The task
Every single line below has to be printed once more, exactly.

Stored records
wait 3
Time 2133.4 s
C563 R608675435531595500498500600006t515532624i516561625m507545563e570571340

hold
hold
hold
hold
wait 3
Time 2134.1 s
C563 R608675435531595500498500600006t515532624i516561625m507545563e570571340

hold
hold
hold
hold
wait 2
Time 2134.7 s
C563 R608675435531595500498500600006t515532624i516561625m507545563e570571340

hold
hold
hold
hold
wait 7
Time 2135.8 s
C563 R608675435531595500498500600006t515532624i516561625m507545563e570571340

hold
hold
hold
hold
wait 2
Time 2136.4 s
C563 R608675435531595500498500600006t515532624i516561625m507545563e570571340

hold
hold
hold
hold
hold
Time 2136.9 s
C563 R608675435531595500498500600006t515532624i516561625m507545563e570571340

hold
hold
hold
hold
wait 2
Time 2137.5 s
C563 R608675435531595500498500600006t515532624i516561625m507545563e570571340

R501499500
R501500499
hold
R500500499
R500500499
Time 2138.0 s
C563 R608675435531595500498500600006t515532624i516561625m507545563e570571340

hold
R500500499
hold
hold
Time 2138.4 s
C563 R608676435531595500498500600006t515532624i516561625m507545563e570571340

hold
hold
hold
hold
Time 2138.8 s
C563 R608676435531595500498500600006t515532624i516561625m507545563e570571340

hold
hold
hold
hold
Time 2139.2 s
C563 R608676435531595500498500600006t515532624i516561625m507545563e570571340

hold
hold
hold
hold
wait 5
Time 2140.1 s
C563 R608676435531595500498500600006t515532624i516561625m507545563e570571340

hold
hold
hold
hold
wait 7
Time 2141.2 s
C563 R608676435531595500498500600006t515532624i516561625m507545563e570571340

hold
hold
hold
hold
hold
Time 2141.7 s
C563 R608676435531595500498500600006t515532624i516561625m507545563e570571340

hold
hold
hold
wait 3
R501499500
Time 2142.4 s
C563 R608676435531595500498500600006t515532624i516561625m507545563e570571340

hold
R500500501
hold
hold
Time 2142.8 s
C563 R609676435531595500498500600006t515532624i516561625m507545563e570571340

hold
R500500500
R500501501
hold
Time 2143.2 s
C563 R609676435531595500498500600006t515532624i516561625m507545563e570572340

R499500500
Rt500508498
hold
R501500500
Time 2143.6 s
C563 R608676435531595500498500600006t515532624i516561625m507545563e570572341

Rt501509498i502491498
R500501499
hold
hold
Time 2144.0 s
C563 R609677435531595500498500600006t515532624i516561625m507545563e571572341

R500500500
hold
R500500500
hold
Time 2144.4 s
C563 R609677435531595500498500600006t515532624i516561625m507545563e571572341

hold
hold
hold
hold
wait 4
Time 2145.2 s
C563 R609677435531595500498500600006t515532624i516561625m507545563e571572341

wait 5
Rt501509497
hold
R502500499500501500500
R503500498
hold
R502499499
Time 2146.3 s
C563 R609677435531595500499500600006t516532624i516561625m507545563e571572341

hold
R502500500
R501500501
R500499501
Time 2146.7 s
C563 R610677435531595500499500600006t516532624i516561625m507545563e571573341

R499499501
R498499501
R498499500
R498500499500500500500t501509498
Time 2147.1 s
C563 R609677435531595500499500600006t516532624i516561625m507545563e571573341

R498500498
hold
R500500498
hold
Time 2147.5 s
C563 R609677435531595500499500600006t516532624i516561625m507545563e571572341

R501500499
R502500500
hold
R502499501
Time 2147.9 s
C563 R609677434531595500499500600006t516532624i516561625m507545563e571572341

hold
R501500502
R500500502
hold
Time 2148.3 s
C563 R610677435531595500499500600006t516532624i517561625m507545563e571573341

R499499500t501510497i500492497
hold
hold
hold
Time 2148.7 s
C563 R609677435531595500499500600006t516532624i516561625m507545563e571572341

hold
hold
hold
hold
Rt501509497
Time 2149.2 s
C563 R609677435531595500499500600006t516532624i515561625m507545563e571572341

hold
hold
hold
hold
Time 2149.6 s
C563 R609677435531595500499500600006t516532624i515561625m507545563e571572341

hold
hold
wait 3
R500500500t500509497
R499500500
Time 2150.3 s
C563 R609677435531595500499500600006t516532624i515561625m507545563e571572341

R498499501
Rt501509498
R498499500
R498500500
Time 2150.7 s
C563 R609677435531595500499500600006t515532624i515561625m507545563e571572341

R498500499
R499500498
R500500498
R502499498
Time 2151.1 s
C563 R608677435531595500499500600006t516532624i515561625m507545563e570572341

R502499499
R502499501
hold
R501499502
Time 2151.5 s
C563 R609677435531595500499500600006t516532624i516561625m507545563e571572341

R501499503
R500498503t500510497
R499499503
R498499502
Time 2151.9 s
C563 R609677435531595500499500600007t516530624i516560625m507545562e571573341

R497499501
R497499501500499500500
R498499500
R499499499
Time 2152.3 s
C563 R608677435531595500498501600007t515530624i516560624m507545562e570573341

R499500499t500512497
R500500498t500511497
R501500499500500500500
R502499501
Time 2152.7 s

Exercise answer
wait 3
Time 2133.4 s
C563 R608675435531595500498500600006t515532624i516561625m507545563e570571340

hold
hold
hold
hold
wait 3
Time 2134.1 s
C563 R608675435531595500498500600006t515532624i516561625m507545563e570571340

hold
hold
hold
hold
wait 2
Time 2134.7 s
C563 R608675435531595500498500600006t515532624i516561625m507545563e570571340

hold
hold
hold
hold
wait 7
Time 2135.8 s
C563 R608675435531595500498500600006t515532624i516561625m507545563e570571340

hold
hold
hold
hold
wait 2
Time 2136.4 s
C563 R608675435531595500498500600006t515532624i516561625m507545563e570571340

hold
hold
hold
hold
hold
Time 2136.9 s
C563 R608675435531595500498500600006t515532624i516561625m507545563e570571340

hold
hold
hold
hold
wait 2
Time 2137.5 s
C563 R608675435531595500498500600006t515532624i516561625m507545563e570571340

R501499500
R501500499
hold
R500500499
R500500499
Time 2138.0 s
C563 R608675435531595500498500600006t515532624i516561625m507545563e570571340

hold
R500500499
hold
hold
Time 2138.4 s
C563 R608676435531595500498500600006t515532624i516561625m507545563e570571340

hold
hold
hold
hold
Time 2138.8 s
C563 R608676435531595500498500600006t515532624i516561625m507545563e570571340

hold
hold
hold
hold
Time 2139.2 s
C563 R608676435531595500498500600006t515532624i516561625m507545563e570571340

hold
hold
hold
hold
wait 5
Time 2140.1 s
C563 R608676435531595500498500600006t515532624i516561625m507545563e570571340

hold
hold
hold
hold
wait 7
Time 2141.2 s
C563 R608676435531595500498500600006t515532624i516561625m507545563e570571340

hold
hold
hold
hold
hold
Time 2141.7 s
C563 R608676435531595500498500600006t515532624i516561625m507545563e570571340

hold
hold
hold
wait 3
R501499500
Time 2142.4 s
C563 R608676435531595500498500600006t515532624i516561625m507545563e570571340

hold
R500500501
hold
hold
Time 2142.8 s
C563 R609676435531595500498500600006t515532624i516561625m507545563e570571340

hold
R500500500
R500501501
hold
Time 2143.2 s
C563 R609676435531595500498500600006t515532624i516561625m507545563e570572340

R499500500
Rt500508498
hold
R501500500
Time 2143.6 s
C563 R608676435531595500498500600006t515532624i516561625m507545563e570572341

Rt501509498i502491498
R500501499
hold
hold
Time 2144.0 s
C563 R609677435531595500498500600006t515532624i516561625m507545563e571572341

R500500500
hold
R500500500
hold
Time 2144.4 s
C563 R609677435531595500498500600006t515532624i516561625m507545563e571572341

hold
hold
hold
hold
wait 4
Time 2145.2 s
C563 R609677435531595500498500600006t515532624i516561625m507545563e571572341

wait 5
Rt501509497
hold
R502500499500501500500
R503500498
hold
R502499499
Time 2146.3 s
C563 R609677435531595500499500600006t516532624i516561625m507545563e571572341

hold
R502500500
R501500501
R500499501
Time 2146.7 s
C563 R610677435531595500499500600006t516532624i516561625m507545563e571573341

R499499501
R498499501
R498499500
R498500499500500500500t501509498
Time 2147.1 s
C563 R609677435531595500499500600006t516532624i516561625m507545563e571573341

R498500498
hold
R500500498
hold
Time 2147.5 s
C563 R609677435531595500499500600006t516532624i516561625m507545563e571572341

R501500499
R502500500
hold
R502499501
Time 2147.9 s
C563 R609677434531595500499500600006t516532624i516561625m507545563e571572341

hold
R501500502
R500500502
hold
Time 2148.3 s
C563 R610677435531595500499500600006t516532624i517561625m507545563e571573341

R499499500t501510497i500492497
hold
hold
hold
Time 2148.7 s
C563 R609677435531595500499500600006t516532624i516561625m507545563e571572341

hold
hold
hold
hold
Rt501509497
Time 2149.2 s
C563 R609677435531595500499500600006t516532624i515561625m507545563e571572341

hold
hold
hold
hold
Time 2149.6 s
C563 R609677435531595500499500600006t516532624i515561625m507545563e571572341

hold
hold
wait 3
R500500500t500509497
R499500500
Time 2150.3 s
C563 R609677435531595500499500600006t516532624i515561625m507545563e571572341

R498499501
Rt501509498
R498499500
R498500500
Time 2150.7 s
C563 R609677435531595500499500600006t515532624i515561625m507545563e571572341

R498500499
R499500498
R500500498
R502499498
Time 2151.1 s
C563 R608677435531595500499500600006t516532624i515561625m507545563e570572341

R502499499
R502499501
hold
R501499502
Time 2151.5 s
C563 R609677435531595500499500600006t516532624i516561625m507545563e571572341

R501499503
R500498503t500510497
R499499503
R498499502
Time 2151.9 s
C563 R609677435531595500499500600007t516530624i516560625m507545562e571573341

R497499501
R497499501500499500500
R498499500
R499499499
Time 2152.3 s
C563 R608677435531595500498501600007t515530624i516560624m507545562e570573341

R499500499t500512497
R500500498t500511497
R501500499500500500500
R502499501
Time 2152.7 s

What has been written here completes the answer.